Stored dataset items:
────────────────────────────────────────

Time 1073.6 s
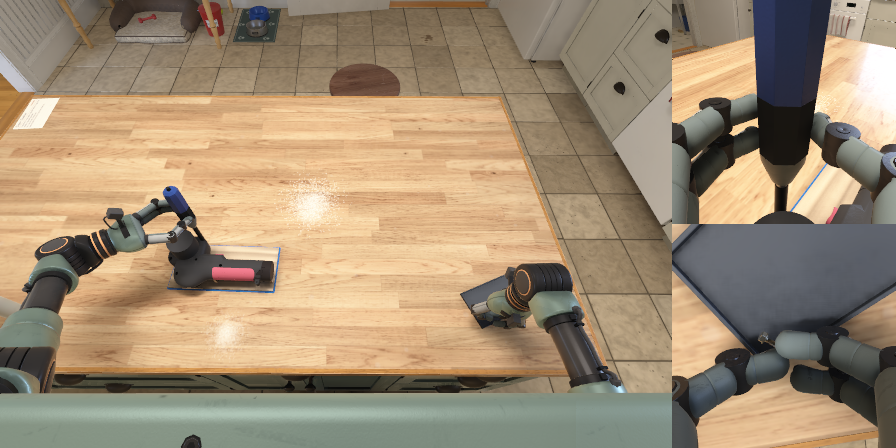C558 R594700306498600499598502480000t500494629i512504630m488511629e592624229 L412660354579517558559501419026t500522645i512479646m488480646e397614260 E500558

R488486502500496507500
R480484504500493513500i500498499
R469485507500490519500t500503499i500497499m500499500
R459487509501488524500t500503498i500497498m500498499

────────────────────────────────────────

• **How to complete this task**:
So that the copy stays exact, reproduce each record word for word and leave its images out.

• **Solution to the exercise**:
Time 1073.6 s
C558 R594700306498600499598502480000t500494629i512504630m488511629e592624229 L412660354579517558559501419026t500522645i512479646m488480646e397614260 E500558

R488486502500496507500
R480484504500493513500i500498499
R469485507500490519500t500503499i500497499m500499500
R459487509501488524500t500503498i500497498m500498499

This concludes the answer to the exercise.